Through DNA, Masa Ohnishi and Dr. Randy DeYoung were able to connect offspring to 963 buck fathers and build family trees of relationships for immediate relatives (fathers, sons and brothers). By studying these family connections in combination with the known antler measurements for each buck in the tree for some of them across multiple years the team established a "breeding value" for individual bucks: a buck's genetic value based on the antler quality of its offspring relative to the average for the population. A buck that produced offspring with above-average antlers for the population earned a higher breeding value, and vice versa.

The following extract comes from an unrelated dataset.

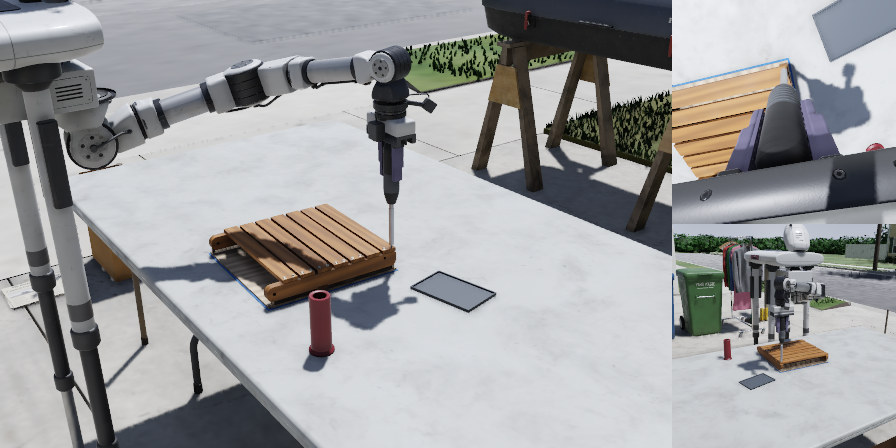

If culling is to work, the criteria would need to remove bucks with lower breeding values while leaving bucks with higher breeding values to make more fawns. But the family trees revealed a brick wall: antler size was not correlated to breeding value. Therefore, you cannot predict the breeding value of a buck by looking at his antlers.
Over years of data, the research team found cull-worthy bucks with low-quality antlers that produced fawns that went on to have above-average antlers. They also found bucks with large antlers for their age that produced fawns with below-average antlers. Without being able to trust antler quality as a guide to a buck's breeding value, a hunter has no way to selectively cull.
https://www.qdma.com/qdm-works-culling-doesnt/?utm_source=newsletter&utm_medium=email&utm_campaign=2019-10-17&fbclid=IwAR3LODb32Jh91jlAM-Ezd9KDXG2G3MV1xsMcNNnvn1ZrHYMcK-BFcT21uDUQuote:
Focus on What Works
"I have no hesitation, no doubt, that culling in wild deer does not work," said Donnie. "Those who think they've had success aren't considering all the other factors involved."
Those factors include age, which is achieved by protecting most yearling bucks and increasing numbers of adults. They include nutrition, which is enhanced through habitat management techniques that increase forage production, like food plots, forest management, and prescribed fire, or though an intensive supplemental feeding program. They include techniques for encouraging mature bucks to use the land you hunt, like pressure management, sanctuaries, and cover production. Unlike culling, these techniques work.
Interesting article for sure, and it seems to be the first long term study on culling with the benefit of DNA testing. I'm one that has always logically believed and followed the idea of culling. To me the biggest surprise of this study was that bucks with the highest breeding value to produce large antlers often didn't have large antlers themselves.